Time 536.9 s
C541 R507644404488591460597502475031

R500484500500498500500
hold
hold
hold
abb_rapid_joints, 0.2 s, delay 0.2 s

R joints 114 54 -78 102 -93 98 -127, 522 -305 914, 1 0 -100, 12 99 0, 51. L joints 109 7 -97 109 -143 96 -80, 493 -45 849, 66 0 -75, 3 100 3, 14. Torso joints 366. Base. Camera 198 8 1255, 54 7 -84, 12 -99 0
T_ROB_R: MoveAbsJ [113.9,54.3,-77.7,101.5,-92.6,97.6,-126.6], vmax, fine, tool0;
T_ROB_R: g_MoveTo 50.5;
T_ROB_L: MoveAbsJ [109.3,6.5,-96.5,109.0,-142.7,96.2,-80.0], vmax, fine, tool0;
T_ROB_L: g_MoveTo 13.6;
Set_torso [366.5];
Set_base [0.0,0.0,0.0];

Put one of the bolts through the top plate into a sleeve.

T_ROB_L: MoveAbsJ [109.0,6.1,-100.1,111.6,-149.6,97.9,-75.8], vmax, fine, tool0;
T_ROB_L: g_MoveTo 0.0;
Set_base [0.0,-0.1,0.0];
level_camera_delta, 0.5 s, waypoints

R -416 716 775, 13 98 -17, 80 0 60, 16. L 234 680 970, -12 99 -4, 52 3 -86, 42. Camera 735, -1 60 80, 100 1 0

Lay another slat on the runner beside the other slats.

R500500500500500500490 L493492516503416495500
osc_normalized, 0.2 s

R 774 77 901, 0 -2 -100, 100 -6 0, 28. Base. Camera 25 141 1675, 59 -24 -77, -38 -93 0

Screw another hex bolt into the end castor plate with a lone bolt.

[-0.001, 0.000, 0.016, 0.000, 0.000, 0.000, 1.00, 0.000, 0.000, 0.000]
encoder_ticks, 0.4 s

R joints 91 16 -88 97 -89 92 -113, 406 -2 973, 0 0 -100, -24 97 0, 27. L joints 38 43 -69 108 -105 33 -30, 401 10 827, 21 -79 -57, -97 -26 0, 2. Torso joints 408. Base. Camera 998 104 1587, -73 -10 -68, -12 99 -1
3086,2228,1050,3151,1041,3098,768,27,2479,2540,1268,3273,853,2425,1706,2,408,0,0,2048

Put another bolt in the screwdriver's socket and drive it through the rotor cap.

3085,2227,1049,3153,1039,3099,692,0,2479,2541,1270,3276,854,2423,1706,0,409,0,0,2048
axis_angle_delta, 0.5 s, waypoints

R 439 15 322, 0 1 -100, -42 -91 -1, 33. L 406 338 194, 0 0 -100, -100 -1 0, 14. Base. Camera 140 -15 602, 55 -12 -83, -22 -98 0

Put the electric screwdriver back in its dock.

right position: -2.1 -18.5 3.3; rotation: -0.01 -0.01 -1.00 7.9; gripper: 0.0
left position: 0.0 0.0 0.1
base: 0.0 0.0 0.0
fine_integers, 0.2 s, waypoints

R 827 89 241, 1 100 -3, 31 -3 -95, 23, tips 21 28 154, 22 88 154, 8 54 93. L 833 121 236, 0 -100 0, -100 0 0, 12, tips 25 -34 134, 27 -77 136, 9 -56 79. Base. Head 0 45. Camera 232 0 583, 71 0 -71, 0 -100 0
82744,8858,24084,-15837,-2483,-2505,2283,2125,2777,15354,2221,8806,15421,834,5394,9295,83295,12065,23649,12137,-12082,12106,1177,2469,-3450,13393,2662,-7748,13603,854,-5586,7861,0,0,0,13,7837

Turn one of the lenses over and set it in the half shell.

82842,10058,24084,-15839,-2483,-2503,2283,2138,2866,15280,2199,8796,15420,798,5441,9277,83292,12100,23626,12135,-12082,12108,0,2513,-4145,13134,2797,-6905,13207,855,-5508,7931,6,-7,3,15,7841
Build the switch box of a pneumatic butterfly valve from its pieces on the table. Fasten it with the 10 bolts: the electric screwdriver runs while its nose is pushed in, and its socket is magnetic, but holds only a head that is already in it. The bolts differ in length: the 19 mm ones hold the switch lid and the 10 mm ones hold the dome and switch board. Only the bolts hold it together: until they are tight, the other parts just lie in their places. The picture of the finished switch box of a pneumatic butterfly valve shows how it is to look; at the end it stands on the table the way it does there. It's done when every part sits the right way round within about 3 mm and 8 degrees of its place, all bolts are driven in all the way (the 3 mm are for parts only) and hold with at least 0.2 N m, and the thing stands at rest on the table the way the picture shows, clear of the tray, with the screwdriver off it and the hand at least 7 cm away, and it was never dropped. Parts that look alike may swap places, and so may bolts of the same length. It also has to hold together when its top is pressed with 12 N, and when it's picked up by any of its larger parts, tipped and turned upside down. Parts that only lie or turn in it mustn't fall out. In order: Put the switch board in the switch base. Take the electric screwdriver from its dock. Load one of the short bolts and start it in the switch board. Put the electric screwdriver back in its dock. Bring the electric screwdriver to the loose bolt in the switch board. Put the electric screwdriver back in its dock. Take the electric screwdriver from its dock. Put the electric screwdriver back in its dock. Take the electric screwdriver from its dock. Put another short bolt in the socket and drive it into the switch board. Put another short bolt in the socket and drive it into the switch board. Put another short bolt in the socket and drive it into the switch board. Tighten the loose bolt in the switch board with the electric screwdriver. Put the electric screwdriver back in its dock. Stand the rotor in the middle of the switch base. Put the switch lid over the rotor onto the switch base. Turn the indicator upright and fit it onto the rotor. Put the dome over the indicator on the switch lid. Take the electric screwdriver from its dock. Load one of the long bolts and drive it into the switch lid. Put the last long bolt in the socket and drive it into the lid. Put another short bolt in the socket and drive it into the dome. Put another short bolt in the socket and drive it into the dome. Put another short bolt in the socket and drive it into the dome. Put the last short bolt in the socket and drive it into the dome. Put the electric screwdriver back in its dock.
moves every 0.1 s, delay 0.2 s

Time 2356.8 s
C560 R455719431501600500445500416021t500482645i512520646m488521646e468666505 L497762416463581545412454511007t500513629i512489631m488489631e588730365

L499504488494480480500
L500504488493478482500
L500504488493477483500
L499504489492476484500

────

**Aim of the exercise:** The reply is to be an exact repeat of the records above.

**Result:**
Time 536.9 s
C541 R507644404488591460597502475031

R500484500500498500500
hold
hold
hold
abb_rapid_joints, 0.2 s, delay 0.2 s

R joints 114 54 -78 102 -93 98 -127, 522 -305 914, 1 0 -100, 12 99 0, 51. L joints 109 7 -97 109 -143 96 -80, 493 -45 849, 66 0 -75, 3 100 3, 14. Torso joints 366. Base. Camera 198 8 1255, 54 7 -84, 12 -99 0
T_ROB_R: MoveAbsJ [113.9,54.3,-77.7,101.5,-92.6,97.6,-126.6], vmax, fine, tool0;
T_ROB_R: g_MoveTo 50.5;
T_ROB_L: MoveAbsJ [109.3,6.5,-96.5,109.0,-142.7,96.2,-80.0], vmax, fine, tool0;
T_ROB_L: g_MoveTo 13.6;
Set_torso [366.5];
Set_base [0.0,0.0,0.0];

Put one of the bolts through the top plate into a sleeve.

T_ROB_L: MoveAbsJ [109.0,6.1,-100.1,111.6,-149.6,97.9,-75.8], vmax, fine, tool0;
T_ROB_L: g_MoveTo 0.0;
Set_base [0.0,-0.1,0.0];
level_camera_delta, 0.5 s, waypoints

R -416 716 775, 13 98 -17, 80 0 60, 16. L 234 680 970, -12 99 -4, 52 3 -86, 42. Camera 735, -1 60 80, 100 1 0

Lay another slat on the runner beside the other slats.

R500500500500500500490 L493492516503416495500
osc_normalized, 0.2 s

R 774 77 901, 0 -2 -100, 100 -6 0, 28. Base. Camera 25 141 1675, 59 -24 -77, -38 -93 0

Screw another hex bolt into the end castor plate with a lone bolt.

[-0.001, 0.000, 0.016, 0.000, 0.000, 0.000, 1.00, 0.000, 0.000, 0.000]
encoder_ticks, 0.4 s

R joints 91 16 -88 97 -89 92 -113, 406 -2 973, 0 0 -100, -24 97 0, 27. L joints 38 43 -69 108 -105 33 -30, 401 10 827, 21 -79 -57, -97 -26 0, 2. Torso joints 408. Base. Camera 998 104 1587, -73 -10 -68, -12 99 -1
3086,2228,1050,3151,1041,3098,768,27,2479,2540,1268,3273,853,2425,1706,2,408,0,0,2048

Put another bolt in the screwdriver's socket and drive it through the rotor cap.

3085,2227,1049,3153,1039,3099,692,0,2479,2541,1270,3276,854,2423,1706,0,409,0,0,2048
axis_angle_delta, 0.5 s, waypoints

R 439 15 322, 0 1 -100, -42 -91 -1, 33. L 406 338 194, 0 0 -100, -100 -1 0, 14. Base. Camera 140 -15 602, 55 -12 -83, -22 -98 0

Put the electric screwdriver back in its dock.

right position: -2.1 -18.5 3.3; rotation: -0.01 -0.01 -1.00 7.9; gripper: 0.0
left position: 0.0 0.0 0.1
base: 0.0 0.0 0.0
fine_integers, 0.2 s, waypoints

R 827 89 241, 1 100 -3, 31 -3 -95, 23, tips 21 28 154, 22 88 154, 8 54 93. L 833 121 236, 0 -100 0, -100 0 0, 12, tips 25 -34 134, 27 -77 136, 9 -56 79. Base. Head 0 45. Camera 232 0 583, 71 0 -71, 0 -100 0
82744,8858,24084,-15837,-2483,-2505,2283,2125,2777,15354,2221,8806,15421,834,5394,9295,83295,12065,23649,12137,-12082,12106,1177,2469,-3450,13393,2662,-7748,13603,854,-5586,7861,0,0,0,13,7837

Turn one of the lenses over and set it in the half shell.

82842,10058,24084,-15839,-2483,-2503,2283,2138,2866,15280,2199,8796,15420,798,5441,9277,83292,12100,23626,12135,-12082,12108,0,2513,-4145,13134,2797,-6905,13207,855,-5508,7931,6,-7,3,15,7841
Build the switch box of a pneumatic butterfly valve from its pieces on the table. Fasten it with the 10 bolts: the electric screwdriver runs while its nose is pushed in, and its socket is magnetic, but holds only a head that is already in it. The bolts differ in length: the 19 mm ones hold the switch lid and the 10 mm ones hold the dome and switch board. Only the bolts hold it together: until they are tight, the other parts just lie in their places. The picture of the finished switch box of a pneumatic butterfly valve shows how it is to look; at the end it stands on the table the way it does there. It's done when every part sits the right way round within about 3 mm and 8 degrees of its place, all bolts are driven in all the way (the 3 mm are for parts only) and hold with at least 0.2 N m, and the thing stands at rest on the table the way the picture shows, clear of the tray, with the screwdriver off it and the hand at least 7 cm away, and it was never dropped. Parts that look alike may swap places, and so may bolts of the same length. It also has to hold together when its top is pressed with 12 N, and when it's picked up by any of its larger parts, tipped and turned upside down. Parts that only lie or turn in it mustn't fall out. In order: Put the switch board in the switch base. Take the electric screwdriver from its dock. Load one of the short bolts and start it in the switch board. Put the electric screwdriver back in its dock. Bring the electric screwdriver to the loose bolt in the switch board. Put the electric screwdriver back in its dock. Take the electric screwdriver from its dock. Put the electric screwdriver back in its dock. Take the electric screwdriver from its dock. Put another short bolt in the socket and drive it into the switch board. Put another short bolt in the socket and drive it into the switch board. Put another short bolt in the socket and drive it into the switch board. Tighten the loose bolt in the switch board with the electric screwdriver. Put the electric screwdriver back in its dock. Stand the rotor in the middle of the switch base. Put the switch lid over the rotor onto the switch base. Turn the indicator upright and fit it onto the rotor. Put the dome over the indicator on the switch lid. Take the electric screwdriver from its dock. Load one of the long bolts and drive it into the switch lid. Put the last long bolt in the socket and drive it into the lid. Put another short bolt in the socket and drive it into the dome. Put another short bolt in the socket and drive it into the dome. Put another short bolt in the socket and drive it into the dome. Put the last short bolt in the socket and drive it into the dome. Put the electric screwdriver back in its dock.
moves every 0.1 s, delay 0.2 s

Time 2356.8 s
C560 R455719431501600500445500416021t500482645i512520646m488521646e468666505 L497762416463581545412454511007t500513629i512489631m488489631e588730365

L499504488494480480500
L500504488493478482500
L500504488493477483500
L499504489492476484500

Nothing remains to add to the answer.